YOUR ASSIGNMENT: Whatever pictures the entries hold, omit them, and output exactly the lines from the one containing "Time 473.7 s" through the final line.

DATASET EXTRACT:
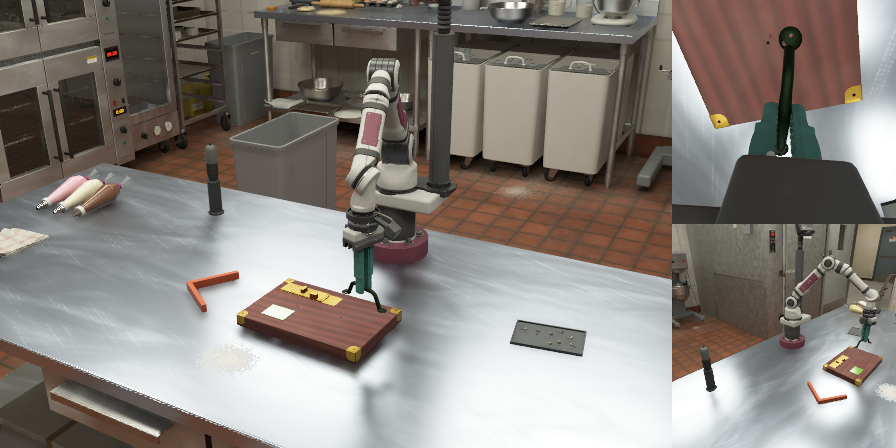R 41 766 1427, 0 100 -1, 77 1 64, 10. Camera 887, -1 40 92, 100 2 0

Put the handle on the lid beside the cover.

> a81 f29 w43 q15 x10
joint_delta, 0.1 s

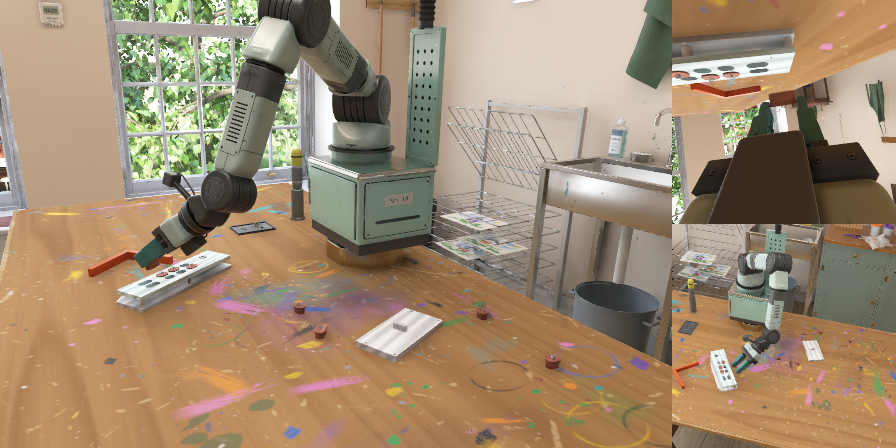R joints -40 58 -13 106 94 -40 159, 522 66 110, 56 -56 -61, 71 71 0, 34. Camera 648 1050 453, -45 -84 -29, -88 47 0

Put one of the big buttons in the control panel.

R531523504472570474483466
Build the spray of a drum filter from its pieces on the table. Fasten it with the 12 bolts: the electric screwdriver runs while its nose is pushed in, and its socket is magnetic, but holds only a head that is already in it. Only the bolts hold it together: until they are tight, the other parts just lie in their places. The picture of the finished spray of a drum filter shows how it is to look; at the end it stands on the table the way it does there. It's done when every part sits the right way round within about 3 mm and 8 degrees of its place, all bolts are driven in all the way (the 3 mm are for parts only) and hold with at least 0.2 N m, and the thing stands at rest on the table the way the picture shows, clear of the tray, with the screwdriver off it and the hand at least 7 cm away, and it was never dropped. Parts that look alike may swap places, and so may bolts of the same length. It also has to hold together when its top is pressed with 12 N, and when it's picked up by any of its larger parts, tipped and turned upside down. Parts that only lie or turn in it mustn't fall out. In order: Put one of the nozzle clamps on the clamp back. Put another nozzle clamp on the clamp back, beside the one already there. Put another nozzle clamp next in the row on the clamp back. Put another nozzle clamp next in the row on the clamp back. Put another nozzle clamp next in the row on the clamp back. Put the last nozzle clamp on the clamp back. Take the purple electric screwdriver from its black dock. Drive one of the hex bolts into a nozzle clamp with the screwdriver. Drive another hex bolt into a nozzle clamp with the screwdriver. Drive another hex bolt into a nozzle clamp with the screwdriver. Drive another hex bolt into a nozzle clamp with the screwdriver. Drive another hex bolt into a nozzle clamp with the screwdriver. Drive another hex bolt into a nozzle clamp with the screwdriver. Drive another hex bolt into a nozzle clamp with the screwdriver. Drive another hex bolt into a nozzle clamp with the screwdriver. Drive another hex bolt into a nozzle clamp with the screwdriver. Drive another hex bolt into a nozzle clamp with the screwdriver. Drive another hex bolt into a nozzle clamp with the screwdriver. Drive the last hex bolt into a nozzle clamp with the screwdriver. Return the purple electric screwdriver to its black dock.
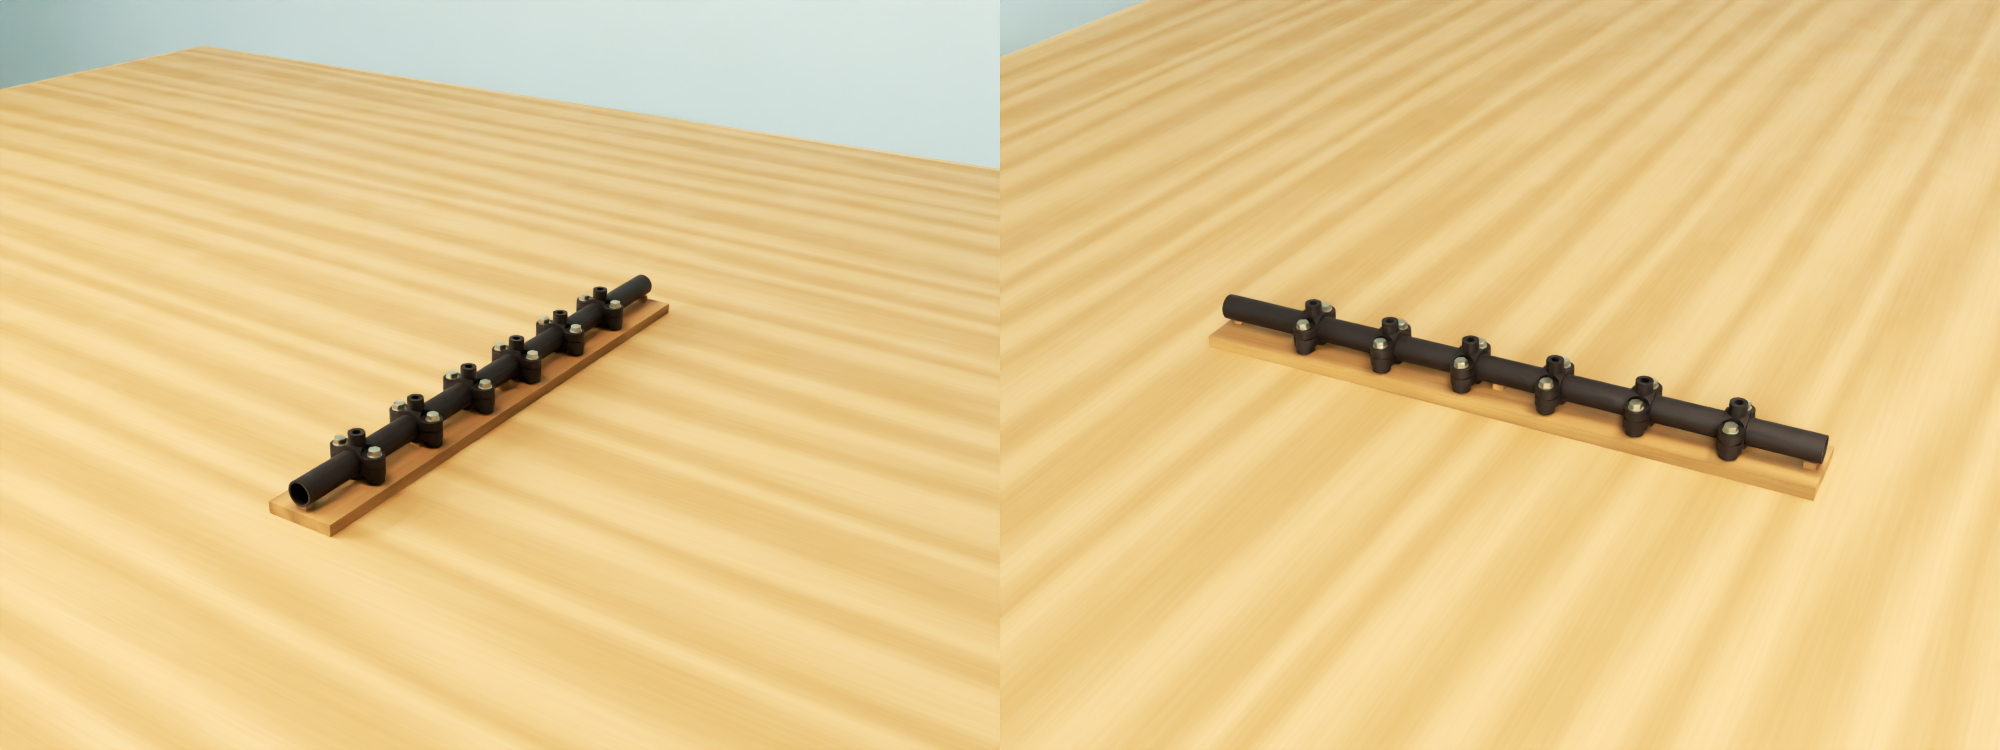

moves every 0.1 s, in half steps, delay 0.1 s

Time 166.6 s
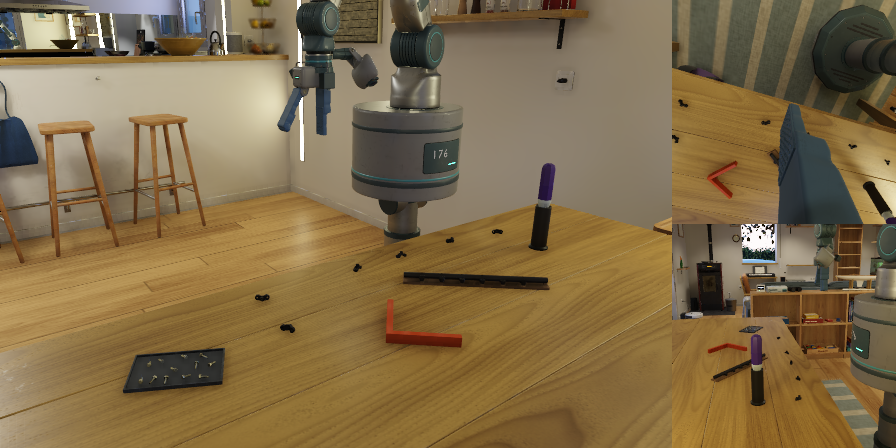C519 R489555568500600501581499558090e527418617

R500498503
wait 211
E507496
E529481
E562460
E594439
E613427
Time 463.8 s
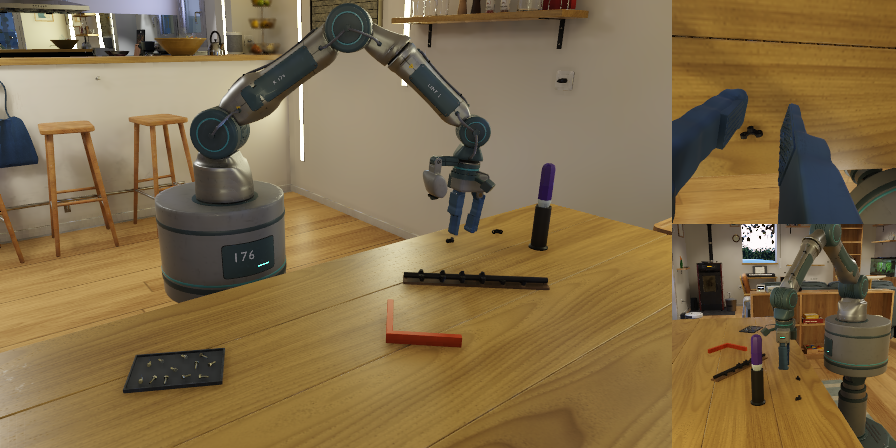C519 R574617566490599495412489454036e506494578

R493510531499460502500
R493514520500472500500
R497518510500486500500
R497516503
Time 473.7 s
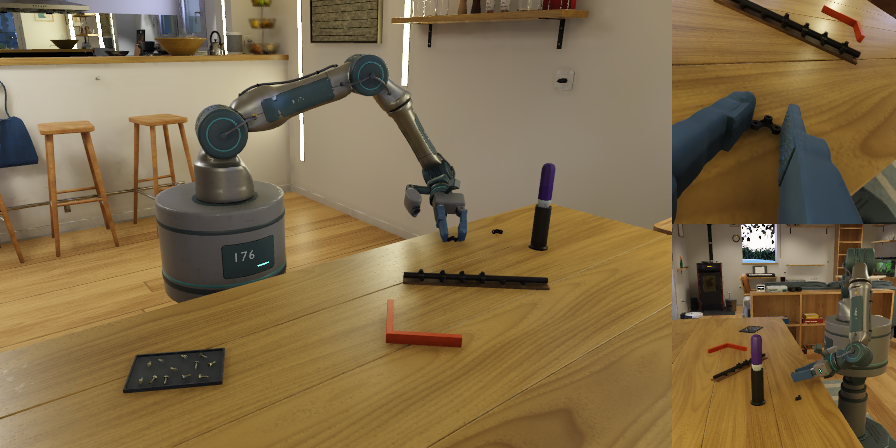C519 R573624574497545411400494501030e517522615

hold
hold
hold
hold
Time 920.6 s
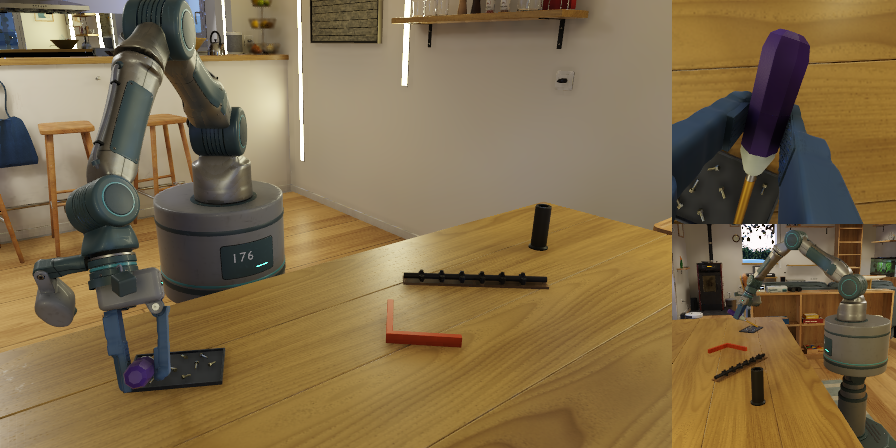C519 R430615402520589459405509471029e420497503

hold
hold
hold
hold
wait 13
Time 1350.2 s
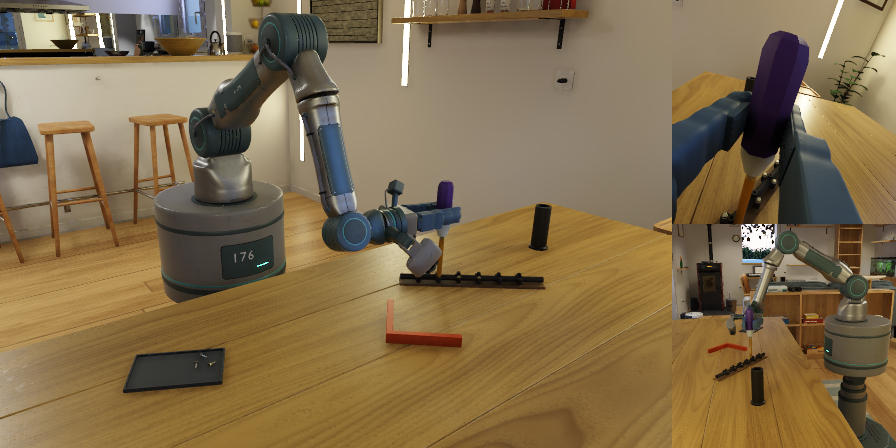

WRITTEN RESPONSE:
Time 473.7 s
C519 R573624574497545411400494501030e517522615

hold
hold
hold
hold
Time 920.6 s
C519 R430615402520589459405509471029e420497503

hold
hold
hold
hold
wait 13
Time 1350.2 s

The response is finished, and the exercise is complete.